The adapter is going to poll a directory (here hard-coded for demo purposes to "target/config" but would be parameterised in a real application) and look for files whose name ends in ".xml". When a file matching that pattern arrives it is sent (as a java.io.File) to the job-configuration-files channel. The message is transformed from there so that the File becomes a Resource and it can be sent to the job-configurations channel.

Pattern: Informational Messages

Once you start using Spring Integration messages for driving a lot of application features, it is often useful to be able to tap into the flows of messages for informational or reporting purposes. For instance it would be useful to send a message when a job starts, stops (completes or fails). This is easy to do with a MessagePublishingInterceptor from Spring Integration. In the Spring Batch Admin Manager the interceptor is configured to send job execution messages:


<aop:config>
	<aop:advisor advice-ref="jobMessagePublishingInterceptor" pointcut="execution(* *..Job+.execute(..))" />
</aop:config>

<bean id="jobMessagePublishingInterceptor" class="org.springframework.integration.aop.MessagePublishingInterceptor"
	xmlns="http://www.springframework.org/schema/beans">
	<constructor-arg index="0">
		<bean class="org.springframework.batch.admin.integration.TrivialExpressionSource" p:payload="#args[execution]" />
	</constructor-arg>
	<property name="defaultChannel" ref="job-operator" />
</bean>

Every time a Job is executed the AOP advisor passes the argument value (a JobExecution) to the job-operator channel. Interested parties can then subscribe to that channel and pick up the information about recently executed messages. Spring Batch Admin does nothing with those messages out of the box, except log them on teh console, and list them in the UI so they can be inspected. Clients who build their own application on top of Spring Batch Admin might find the messages useful to notify operators or a reporting system about the outcome of the job.
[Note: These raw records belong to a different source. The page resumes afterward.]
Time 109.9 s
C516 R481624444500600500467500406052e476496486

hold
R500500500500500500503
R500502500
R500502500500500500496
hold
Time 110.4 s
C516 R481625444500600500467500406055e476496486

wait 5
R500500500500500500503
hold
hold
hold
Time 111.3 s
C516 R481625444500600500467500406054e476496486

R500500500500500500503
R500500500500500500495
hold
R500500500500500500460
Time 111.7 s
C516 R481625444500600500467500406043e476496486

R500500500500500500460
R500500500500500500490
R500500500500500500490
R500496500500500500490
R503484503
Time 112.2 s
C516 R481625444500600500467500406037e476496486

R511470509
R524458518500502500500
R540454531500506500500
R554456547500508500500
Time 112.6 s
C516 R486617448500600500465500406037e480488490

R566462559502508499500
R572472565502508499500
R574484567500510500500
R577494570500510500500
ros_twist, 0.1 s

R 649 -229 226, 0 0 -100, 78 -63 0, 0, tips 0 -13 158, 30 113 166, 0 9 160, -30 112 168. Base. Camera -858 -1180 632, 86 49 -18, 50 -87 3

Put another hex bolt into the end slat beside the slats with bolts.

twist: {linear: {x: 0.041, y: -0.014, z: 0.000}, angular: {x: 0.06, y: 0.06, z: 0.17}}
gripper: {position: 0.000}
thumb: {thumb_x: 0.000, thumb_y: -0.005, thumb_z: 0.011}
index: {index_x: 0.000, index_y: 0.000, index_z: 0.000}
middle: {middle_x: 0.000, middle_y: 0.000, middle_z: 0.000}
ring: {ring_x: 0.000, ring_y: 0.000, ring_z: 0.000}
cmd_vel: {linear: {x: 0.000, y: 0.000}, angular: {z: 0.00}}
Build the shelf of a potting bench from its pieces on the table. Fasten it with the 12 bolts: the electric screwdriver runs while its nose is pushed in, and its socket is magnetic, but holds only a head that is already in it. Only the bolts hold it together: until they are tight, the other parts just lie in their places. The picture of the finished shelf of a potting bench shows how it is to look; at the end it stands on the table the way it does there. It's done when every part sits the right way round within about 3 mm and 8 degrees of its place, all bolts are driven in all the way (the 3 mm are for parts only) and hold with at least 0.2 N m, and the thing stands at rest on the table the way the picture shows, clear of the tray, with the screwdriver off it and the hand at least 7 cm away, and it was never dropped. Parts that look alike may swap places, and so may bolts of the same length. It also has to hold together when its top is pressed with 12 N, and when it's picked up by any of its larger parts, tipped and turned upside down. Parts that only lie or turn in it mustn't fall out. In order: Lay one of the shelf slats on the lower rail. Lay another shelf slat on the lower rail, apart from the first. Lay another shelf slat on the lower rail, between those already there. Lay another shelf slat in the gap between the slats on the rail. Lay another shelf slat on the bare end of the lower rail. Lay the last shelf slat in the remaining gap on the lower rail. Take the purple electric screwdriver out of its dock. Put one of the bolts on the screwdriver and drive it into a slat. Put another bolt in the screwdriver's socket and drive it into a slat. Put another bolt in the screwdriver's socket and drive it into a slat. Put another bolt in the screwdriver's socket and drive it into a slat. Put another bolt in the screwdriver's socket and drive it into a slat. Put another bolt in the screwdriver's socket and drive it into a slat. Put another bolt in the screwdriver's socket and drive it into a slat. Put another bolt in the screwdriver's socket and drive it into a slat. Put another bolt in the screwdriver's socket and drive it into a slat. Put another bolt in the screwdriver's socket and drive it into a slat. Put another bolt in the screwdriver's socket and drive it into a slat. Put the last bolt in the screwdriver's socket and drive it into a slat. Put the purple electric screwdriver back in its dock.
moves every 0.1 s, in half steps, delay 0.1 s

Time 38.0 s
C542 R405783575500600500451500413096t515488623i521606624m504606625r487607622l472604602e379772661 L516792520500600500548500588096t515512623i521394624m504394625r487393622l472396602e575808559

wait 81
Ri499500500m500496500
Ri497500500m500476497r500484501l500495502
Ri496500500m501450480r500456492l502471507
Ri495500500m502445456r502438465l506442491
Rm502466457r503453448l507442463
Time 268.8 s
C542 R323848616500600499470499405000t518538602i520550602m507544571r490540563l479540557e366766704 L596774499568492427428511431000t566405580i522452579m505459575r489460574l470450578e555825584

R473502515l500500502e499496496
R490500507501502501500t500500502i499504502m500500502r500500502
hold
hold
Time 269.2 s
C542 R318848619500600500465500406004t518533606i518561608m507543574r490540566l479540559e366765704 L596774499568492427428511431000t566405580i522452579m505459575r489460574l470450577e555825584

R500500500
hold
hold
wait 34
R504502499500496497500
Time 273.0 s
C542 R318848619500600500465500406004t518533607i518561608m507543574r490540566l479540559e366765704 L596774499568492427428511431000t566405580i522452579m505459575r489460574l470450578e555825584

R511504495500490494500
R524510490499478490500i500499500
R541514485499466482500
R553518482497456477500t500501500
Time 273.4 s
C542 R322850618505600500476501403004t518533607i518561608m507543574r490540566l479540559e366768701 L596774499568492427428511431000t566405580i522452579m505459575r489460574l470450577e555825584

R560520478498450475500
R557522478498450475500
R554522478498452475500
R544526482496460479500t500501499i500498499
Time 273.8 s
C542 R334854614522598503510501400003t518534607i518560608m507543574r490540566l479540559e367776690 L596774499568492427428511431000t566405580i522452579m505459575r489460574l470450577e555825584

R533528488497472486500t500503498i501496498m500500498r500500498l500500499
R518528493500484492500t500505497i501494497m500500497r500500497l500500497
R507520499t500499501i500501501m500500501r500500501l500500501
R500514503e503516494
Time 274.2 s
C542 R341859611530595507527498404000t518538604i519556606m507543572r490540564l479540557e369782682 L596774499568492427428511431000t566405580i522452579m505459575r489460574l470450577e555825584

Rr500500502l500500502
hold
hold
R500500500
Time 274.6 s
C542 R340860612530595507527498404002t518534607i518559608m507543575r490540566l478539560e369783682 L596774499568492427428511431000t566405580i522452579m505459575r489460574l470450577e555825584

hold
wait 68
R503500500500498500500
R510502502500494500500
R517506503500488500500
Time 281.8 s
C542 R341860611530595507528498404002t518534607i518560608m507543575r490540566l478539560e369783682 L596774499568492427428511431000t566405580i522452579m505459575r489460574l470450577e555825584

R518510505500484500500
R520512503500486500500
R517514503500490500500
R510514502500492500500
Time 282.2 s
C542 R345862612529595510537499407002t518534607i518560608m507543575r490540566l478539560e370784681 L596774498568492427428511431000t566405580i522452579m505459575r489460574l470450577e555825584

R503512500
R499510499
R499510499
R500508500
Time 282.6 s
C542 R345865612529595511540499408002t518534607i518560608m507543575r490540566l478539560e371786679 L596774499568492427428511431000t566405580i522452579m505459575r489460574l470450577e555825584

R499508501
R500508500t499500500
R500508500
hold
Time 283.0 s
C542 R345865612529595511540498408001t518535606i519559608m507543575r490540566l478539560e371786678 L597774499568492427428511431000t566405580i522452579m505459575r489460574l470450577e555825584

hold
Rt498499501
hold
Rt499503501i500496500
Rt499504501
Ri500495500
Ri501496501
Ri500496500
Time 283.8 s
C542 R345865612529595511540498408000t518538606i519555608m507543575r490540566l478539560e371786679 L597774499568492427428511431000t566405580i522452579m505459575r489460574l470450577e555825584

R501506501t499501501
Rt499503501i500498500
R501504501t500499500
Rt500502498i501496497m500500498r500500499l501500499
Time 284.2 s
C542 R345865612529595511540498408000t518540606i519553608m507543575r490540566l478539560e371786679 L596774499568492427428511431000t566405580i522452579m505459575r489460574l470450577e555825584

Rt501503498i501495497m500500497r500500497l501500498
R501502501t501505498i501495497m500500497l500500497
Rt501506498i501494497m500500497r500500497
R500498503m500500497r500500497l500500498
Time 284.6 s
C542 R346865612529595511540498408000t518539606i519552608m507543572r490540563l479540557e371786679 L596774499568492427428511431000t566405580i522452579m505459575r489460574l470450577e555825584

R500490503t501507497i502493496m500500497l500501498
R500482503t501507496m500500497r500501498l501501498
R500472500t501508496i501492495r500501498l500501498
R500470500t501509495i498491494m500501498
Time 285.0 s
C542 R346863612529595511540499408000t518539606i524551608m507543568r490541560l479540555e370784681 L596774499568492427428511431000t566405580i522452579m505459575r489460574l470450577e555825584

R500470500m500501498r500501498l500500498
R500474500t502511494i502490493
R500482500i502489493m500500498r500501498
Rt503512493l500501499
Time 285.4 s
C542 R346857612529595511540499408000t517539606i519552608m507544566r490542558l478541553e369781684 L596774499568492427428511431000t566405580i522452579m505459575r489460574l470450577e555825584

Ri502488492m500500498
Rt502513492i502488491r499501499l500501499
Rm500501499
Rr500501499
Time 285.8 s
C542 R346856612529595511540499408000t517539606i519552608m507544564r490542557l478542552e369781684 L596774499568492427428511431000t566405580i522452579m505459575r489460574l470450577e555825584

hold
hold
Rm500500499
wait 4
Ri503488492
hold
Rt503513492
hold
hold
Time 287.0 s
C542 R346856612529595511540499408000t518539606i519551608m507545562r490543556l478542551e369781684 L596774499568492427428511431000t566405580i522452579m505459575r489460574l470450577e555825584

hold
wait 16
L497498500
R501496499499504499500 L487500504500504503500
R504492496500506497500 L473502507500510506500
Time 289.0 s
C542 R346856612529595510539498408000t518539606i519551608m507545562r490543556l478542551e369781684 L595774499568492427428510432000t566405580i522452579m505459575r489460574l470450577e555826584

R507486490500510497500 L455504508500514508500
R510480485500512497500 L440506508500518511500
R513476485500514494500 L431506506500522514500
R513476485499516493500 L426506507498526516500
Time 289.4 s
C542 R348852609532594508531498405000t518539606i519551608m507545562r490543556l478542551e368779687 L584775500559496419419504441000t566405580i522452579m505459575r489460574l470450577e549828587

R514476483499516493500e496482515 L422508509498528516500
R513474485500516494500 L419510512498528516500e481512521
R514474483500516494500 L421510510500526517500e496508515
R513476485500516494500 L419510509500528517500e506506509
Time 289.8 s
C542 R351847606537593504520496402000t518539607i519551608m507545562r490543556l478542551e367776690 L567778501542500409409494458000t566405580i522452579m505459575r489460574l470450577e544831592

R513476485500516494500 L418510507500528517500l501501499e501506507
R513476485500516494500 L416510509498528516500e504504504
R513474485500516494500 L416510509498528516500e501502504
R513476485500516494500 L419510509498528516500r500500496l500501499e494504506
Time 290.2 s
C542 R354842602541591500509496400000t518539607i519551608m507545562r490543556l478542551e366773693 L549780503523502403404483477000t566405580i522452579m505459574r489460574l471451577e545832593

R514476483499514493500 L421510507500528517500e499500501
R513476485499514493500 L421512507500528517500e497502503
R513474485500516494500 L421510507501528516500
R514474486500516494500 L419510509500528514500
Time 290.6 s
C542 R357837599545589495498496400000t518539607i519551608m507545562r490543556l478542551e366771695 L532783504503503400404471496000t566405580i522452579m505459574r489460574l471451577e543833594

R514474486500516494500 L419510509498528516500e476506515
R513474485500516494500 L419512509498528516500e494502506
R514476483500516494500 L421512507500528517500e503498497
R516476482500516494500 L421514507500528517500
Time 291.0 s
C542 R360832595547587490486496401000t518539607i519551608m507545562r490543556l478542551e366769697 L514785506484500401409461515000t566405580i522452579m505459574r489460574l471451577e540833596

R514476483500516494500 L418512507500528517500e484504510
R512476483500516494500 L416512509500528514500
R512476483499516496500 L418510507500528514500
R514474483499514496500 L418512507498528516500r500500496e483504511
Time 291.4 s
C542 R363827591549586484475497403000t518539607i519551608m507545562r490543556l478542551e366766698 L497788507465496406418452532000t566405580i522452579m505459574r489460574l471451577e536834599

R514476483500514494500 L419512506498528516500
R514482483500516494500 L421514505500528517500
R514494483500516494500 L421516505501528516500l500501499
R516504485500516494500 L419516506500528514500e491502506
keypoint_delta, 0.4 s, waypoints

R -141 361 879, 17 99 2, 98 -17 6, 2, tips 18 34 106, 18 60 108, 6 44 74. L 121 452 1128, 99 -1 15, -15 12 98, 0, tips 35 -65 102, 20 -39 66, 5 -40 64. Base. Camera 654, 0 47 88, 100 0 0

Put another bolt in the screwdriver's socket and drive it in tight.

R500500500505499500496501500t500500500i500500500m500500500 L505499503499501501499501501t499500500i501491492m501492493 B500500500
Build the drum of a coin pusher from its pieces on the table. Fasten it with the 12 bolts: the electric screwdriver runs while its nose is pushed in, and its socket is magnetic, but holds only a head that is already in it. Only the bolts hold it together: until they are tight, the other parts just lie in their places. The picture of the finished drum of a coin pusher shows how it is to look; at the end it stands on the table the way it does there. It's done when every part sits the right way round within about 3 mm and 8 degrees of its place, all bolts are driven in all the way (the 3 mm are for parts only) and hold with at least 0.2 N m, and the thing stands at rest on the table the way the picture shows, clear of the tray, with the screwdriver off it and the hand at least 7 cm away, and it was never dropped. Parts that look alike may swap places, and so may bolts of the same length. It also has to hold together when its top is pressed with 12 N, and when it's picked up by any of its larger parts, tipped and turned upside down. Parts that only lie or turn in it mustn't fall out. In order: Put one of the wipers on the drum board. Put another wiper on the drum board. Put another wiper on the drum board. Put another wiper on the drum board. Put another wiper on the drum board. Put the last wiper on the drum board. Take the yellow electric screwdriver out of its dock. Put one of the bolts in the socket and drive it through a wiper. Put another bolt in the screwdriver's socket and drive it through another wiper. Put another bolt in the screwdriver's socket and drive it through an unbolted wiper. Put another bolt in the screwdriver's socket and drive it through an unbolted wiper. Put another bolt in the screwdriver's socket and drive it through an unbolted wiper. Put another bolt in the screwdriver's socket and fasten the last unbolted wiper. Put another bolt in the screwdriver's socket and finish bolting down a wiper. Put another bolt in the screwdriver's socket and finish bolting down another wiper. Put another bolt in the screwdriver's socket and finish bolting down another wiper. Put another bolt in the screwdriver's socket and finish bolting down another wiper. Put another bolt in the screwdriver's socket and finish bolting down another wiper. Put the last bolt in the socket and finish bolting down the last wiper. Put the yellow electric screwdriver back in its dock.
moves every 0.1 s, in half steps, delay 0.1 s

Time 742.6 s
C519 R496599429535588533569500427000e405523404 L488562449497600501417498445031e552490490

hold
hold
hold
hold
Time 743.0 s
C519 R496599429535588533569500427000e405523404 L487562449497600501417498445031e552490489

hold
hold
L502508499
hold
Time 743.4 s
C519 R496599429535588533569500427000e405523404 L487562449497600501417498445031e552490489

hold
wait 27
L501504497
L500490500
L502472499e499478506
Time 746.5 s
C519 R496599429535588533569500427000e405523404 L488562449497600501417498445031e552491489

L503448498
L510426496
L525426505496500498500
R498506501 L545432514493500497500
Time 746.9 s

Setting up informational messages can have the side effect of opening up new application features: the Job retry feature described above was implemented for Spring One by hooking an endpoint up to listen to the job-operator channel.

What Next?

We hope this article has given you some insight into some of the ways that Spring Integration can be used in a Batch application. Nearly all of the code sample above are in Spring Batch Admin in some form, but this is by no means the end of the story, and there are plenty more examples in the Spring Batch Integration and Spring Batch Admin projects. Visit the Batch Admin website for more information and to find out where to get the code to play with. There is also a video on InfoQ of some of the topics in this article presented at Spring One by the Spring Batch and the Spring Integration leads (Dave Syer and Mark Fisher).